The pandemonium that greets Stone Cold Steve Austin’s music hitting has almost no comparison in professional wrestling history. A Road Warrior pop multiplied by ten. A truly deafening reaction from the 19,000 strong crowd at Washington’s MCI Center. When their hero storms out, it never lets up. Austin’s every motion is met with the crowd redoubling their efforts to bring the roof off the arena. Triple H runs down the aisle and is blasted with a steel chair. Patterson and Briscoe are met with the same treatment, before Austin finally reaches the ring. The stage where he has showcased his talents in front of bigger weekly television audiences than any wrestler before him.
Austin steps through the ropes for the first time in six months and brains Shane with the chair. Vince fares no better, as steel meets skull. Triple H tries to initiate round two, and leaves the same way he came courtesy of Steve Austin’s steel equaliser. Austin turns around and leaves, only stopping to nod to Linda McMahon as she walks down the aisle with referee Earl Hebner in tow. In under two minutes, Stone Cold Steve Austin has made you remember who the hell he is. In under two minutes, Stone Cold Steve Austin has made history. And that’s the bottom line.
The Rock would keep the crowd at fever pitch with a spinebuster and a People’s Elbow, before Hebner made the three count and confirmed the new champion. After the cold reception to WrestleMania 2000’s main event, Backlash had delivered the perfect marquee attraction for fans to savour.

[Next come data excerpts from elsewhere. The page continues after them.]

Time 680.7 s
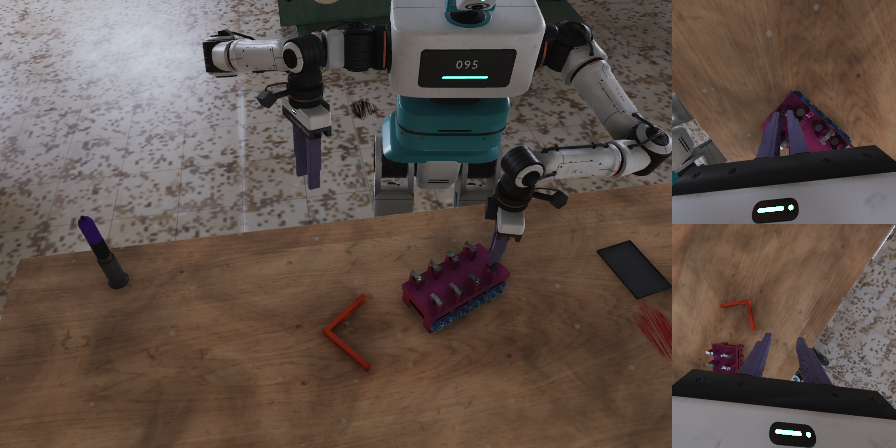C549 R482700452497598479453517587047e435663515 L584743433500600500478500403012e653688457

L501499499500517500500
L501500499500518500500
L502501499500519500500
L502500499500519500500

The event would kick off the final 12 months of the beloved Attitude Era. The Rock, Triple H and Austin would all clash again multiple times over the ensuing year, as wrestling rode a wave of peak popularity it has never returned to since. Austin would give up on the company in 2002, before returning shortly before his body gave up on him in 2003. The Rock was on the cusp of his film debut, the first step on a road that would take him to the top of the box office charts. Triple H enjoyed a legendary ring career, while life would imitate art when he married Stephanie McMahon, and took his place as a WWE management fixture with his own brand, NXT. While WrestleMania 17 the following year is seen as the symbolic end of the Attitude Era, Backlash 2000 was a wonderful example of the stars aligning to provide one of the era’s enduring moments.